Nurman Suseno Desak Penegakan Hukum: Dugaan Pencemaran Sumur oleh Tambak Udang di Rajik Langgar UU Lingkungan

newsberi | 7 Juli 2025, 01:35 am | 1264 views

Bangka Selatan — Menanggapi laporan Dinas Lingkungan Hidup (DLH) Kabupaten Bangka Selatan terkait dugaan pencemaran sumur warga di Dusun IV, Desa Rajik, Kecamatan Simpang Rimba oleh perusahaan tambak udang, Nurman Suseno, Aktivis Rakyat Peduli NKRI, melayangkan kritik tajam terhadap lemahnya pengawasan dan penegakan hukum di sektor lingkungan.

Menurut Nurman, temuan kadar salinitas tinggi—hingga 3.000 di sumur warga dan 4.000 di kolam IPAL perusahaan—adalah indikasi kuat terjadinya pencemaran air tanah akibat kegiatan tambak udang. Hal ini jelas bertentangan dengan Undang-Undang Nomor 32 Tahun 2009 tentang Perlindungan dan Pengelolaan Lingkungan Hidup, khususnya Pasal 69 ayat (1) huruf a dan e, yang menyatakan bahwa setiap orang dilarang melakukan perbuatan yang mengakibatkan pencemaran dan/atau kerusakan lingkungan hidup serta membuang limbah tanpa izin.

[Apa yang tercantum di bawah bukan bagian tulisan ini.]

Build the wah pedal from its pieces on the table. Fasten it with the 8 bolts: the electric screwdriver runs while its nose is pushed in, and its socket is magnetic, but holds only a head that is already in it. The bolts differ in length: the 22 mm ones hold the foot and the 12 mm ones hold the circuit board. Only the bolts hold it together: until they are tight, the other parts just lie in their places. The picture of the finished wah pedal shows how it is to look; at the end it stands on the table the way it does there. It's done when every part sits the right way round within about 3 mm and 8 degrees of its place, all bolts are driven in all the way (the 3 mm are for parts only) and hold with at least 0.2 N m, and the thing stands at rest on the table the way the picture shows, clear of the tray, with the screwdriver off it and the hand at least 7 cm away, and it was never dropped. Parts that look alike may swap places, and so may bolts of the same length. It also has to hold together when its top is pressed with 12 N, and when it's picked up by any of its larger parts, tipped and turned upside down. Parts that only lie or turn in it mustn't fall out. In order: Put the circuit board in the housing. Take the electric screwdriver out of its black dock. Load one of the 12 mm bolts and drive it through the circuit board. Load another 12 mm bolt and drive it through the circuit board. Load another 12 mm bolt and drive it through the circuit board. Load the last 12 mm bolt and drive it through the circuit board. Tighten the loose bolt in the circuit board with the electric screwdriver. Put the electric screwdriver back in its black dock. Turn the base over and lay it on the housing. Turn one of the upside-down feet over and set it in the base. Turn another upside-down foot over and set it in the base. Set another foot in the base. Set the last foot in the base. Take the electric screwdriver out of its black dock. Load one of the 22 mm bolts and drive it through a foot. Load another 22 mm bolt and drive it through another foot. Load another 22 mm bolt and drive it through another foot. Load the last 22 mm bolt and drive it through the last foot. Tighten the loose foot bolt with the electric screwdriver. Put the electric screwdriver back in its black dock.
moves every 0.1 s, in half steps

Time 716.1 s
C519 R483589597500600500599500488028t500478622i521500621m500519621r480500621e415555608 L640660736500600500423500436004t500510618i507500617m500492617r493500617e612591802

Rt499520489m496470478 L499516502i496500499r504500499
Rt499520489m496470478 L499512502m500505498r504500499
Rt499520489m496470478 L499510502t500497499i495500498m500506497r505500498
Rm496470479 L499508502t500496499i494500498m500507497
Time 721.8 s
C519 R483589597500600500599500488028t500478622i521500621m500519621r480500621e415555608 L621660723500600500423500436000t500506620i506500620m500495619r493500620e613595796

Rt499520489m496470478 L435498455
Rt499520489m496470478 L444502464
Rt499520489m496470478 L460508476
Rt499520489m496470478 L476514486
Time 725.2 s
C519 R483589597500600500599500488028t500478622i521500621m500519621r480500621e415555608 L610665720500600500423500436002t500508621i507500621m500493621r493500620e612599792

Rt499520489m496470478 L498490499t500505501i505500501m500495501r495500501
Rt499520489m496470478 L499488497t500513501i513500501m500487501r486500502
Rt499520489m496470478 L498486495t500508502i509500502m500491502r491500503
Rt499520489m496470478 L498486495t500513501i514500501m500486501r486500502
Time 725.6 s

“Jika hasil uji salinitas air sumur menunjukkan adanya kontaminasi dari kolam tambak, maka negara wajib hadir. Ini bukan hanya pelanggaran administratif, ini kejahatan lingkungan yang nyata,” tegas Nurman.(7/7/)

Ia juga menyoroti lemahnya transparansi dalam proses perizinan tambak. Berdasarkan keterangan DLH Bangka Selatan, izin usaha tambak dikeluarkan oleh Pemerintah Provinsi Kepulauan Bangka Belitung, namun hasil pengawasan justru menunjukkan adanya pelanggaran berat. Nurman mendesak agar Dinas Lingkungan Hidup dan Kehutanan (DLHK) Provinsi tidak hanya berhenti pada penerbitan sanksi administratif, tapi juga segera melaporkan kasus ini ke aparat penegak hukum (APH) karena telah merugikan hak dasar masyarakat atas air bersih.

Selain itu, Nurman mengingatkan bahwa perusahaan tambak udang wajib memiliki izin lingkungan (sekarang disebut Persetujuan Lingkungan sesuai dengan PP Nomor 22 Tahun 2021) yang mewajibkan adanya dokumen UKL-UPL atau Amdal serta penerapan Instalasi Pengolahan Air Limbah (IPAL) yang efektif.

“Jika IPAL-nya bocor dan mencemari air tanah, maka itu berarti perusahaan tidak memenuhi standar teknis sebagaimana diatur dalam Permen LHK No. P.68/Menlhk/Setjen/Kum.1/8/2016 tentang Baku Mutu Air Limbah. Ini bukan soal kooperatif atau tidak—ini soal tanggung jawab hukum dan perlindungan hak warga,” katanya.

Nurman juga mengkritik sikap pejabat yang terlalu lunak terhadap perusahaan hanya karena mereka “bersifat kooperatif”. Menurutnya, pemenuhan air bersih tidak menghapus fakta hukum bahwa telah terjadi dugaan pencemaran lingkungan yang berdampak pada kehidupan masyarakat.

“Kooperatif itu bukan pembenaran. Negara ini negara hukum, bukan negara kompromi. Kalau ada pelanggaran, harus ditindak sesuai hukum. Kalau ada pencemaran, wajib diproses pidana maupun perdata,” ujarnya tegas.

Nurman menutup dengan desakan agar Gubernur Kepulauan Bangka Belitung tidak menunda penerbitan sanksi administratif dan segera meminta APH seperti Gakkum KLHK, Kepolisian, dan Kejaksaan untuk menyelidiki potensi tindak pidana lingkungan dalam kasus ini. Ia juga membuka kemungkinan untuk mengajukan gugatan warga negara (citizen lawsuit) bila tak ada langkah tegas dari pemerintah.